“A good laugh and a long sleep are the best cures in the doctor’s book,” according to an oft-quoted Irish proverb. We all know from life experience that not getting enough sleep increases our odds of getting sick and that a solid night’s sleep is recuperative. But, until recently, scientists haven’t really understood why sleep is often the best medicine for fighting off an infection or why good sleep hygiene keeps us healthy.
Today, a new study (Dimitrov et al., 2019) on the immunology behind sleep (and sleep deprivation) by researchers in Germany offers some fresh evidence-based clues about why “long sleep” has anecdotally been considered “one of the best cures in a doctor’s book” since temps immémorial.
Their paper, “GαS-Coupled Receptor Signaling and Sleep Regulate Integrin Activation of Human Antigen-Specific T Cells,” was published February 12 in the Journal of Experimental Medicine. This study was co-led by Stoyan Dimitrov and Luciana Besedovsky from the University of Tübingen’s Institute of Medical Psychology and Behavioral Neurobiology.

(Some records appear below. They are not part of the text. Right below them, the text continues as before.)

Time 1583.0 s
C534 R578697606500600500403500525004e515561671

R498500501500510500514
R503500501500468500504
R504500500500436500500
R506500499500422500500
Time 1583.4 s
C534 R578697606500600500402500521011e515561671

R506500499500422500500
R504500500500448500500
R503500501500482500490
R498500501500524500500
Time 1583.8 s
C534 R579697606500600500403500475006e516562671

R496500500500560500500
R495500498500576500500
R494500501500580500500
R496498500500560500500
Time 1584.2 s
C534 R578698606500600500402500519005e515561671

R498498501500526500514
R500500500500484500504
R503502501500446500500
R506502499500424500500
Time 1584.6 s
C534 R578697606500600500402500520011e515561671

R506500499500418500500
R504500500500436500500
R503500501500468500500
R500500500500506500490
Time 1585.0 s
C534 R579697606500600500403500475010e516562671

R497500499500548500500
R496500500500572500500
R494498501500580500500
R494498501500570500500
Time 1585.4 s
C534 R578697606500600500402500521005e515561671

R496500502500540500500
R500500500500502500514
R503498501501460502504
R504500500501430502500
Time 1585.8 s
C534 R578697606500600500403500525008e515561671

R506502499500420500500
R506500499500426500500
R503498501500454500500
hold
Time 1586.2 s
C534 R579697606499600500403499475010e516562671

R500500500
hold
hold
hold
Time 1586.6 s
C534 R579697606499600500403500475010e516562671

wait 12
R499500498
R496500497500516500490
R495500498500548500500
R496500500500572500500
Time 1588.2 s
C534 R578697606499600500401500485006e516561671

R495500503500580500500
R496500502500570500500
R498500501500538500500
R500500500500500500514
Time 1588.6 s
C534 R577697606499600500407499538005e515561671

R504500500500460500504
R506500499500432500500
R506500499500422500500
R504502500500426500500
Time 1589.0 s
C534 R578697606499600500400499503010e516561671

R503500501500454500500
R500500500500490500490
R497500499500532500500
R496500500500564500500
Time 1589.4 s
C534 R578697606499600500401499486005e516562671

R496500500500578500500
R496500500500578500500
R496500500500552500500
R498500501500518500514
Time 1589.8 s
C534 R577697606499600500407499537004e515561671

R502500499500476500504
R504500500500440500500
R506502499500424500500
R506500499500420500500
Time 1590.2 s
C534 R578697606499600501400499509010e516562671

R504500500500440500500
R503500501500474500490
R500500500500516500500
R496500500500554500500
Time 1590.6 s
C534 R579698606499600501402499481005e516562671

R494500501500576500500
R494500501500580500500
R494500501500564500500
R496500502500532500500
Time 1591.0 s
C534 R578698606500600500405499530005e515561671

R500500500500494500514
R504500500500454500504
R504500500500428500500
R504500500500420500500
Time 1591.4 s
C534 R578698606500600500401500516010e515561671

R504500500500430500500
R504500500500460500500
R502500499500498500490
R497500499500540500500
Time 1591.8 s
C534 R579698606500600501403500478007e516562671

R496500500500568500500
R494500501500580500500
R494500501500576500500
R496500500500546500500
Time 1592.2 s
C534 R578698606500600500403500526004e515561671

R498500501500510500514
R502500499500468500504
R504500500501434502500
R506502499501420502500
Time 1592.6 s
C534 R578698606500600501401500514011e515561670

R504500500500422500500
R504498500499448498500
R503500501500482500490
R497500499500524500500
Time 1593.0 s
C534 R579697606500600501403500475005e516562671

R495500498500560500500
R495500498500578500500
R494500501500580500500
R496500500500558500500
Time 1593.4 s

As the diagram above illustrates, the researchers were able to identify how sleep improves the potential ability of immune T cells to adhere to their targets firmly. These findings help to explain why sleep improves our ability to fight off infection and how other day-to-day factors that are linked to insomnia (such as chronic stress) might make us more susceptible to illness.
What Are T Cells?
T cells are a type of lymphocyte and a subtype of white blood cells that play a crucial role in cell-mediated immunity and actively participate in the body’s overall immune response. Typically, when T cells recognize a specific target—such as a virus-infected cell—they activate something called “integrins” which are sticky, Velcro-like adhesion proteins that glom onto an infected cell and demolish it.
Integrins were first identified as a family of cell surface adhesion receptors in the late 1980s (Hynes, 1987). Richard O. Hynes of MIT has been a pioneer of integrin research (Hynes, 1992) for decades.
Since the early 21st century, scientists have continued to figure out how specific signals (Ley et al., 2007) activate the “stickiness” of integrins. Unfortunately, pinpointing specific signals that dampen the ability of T cells to firmly adhere to their targets has remained enigmatic.
In an attempt to crack this code, Dimitrov and colleagues decided to investigate how sleep, lack of sleep, and disease influence the ability of a group of signaling molecules called “Gαs-coupled receptor agonists” to regulate integrin activation of antigen-specific T cells in humans.
Interestingly, the researchers found that sleep up-regulates integrin activation via the suppression of Gαs-coupled receptor signaling.
On the flip side, specific Gαs-coupled receptor agonists—which include hormones such as epinephrine and norepinephrine along with proinflammatory molecules like prostaglandin (PG) E2 and PGD2, as well as the neuromodulator adenosine—prevent T cells from activating their integrins after recognizing their target in a dose-dependent manner.
“The levels of these molecules needed to inhibit integrin activation are observed in many pathological conditions, such as tumor growth, malaria infection, hypoxia, and stress,” Dimitrov said in a statement. “This pathway may, therefore, contribute to the immune suppression associated with these pathologies.”
“Our results demonstrate that a couple of hours of sleep loss suffice to reduce the adhesion capacity of antigen-specific T cells,” the authors concluded. “This finding shows that sleep has the potential to enhance the efficiency of effector T cell responses, which is especially relevant in light of the high prevalence of sleep disorders and conditions characterized by impaired sleep, such as depression, chronic stress, aging, and shift work.”
In addition to pinpointing why sleep is often the best medicine, Dimitrov and colleagues speculate that their recent findings (2019) might spur the creation of new therapeutic strategies and pharmaceuticals that could optimize the firm adhesion of T cells to their targets.
Hopefully, someday soon, the scientific advancement of integrin activation methods will be able to save human lives by prompting specific T cells to seek out, attack, and kill tumor cells as part of cancer immunotherapies and the treatment of other diseases.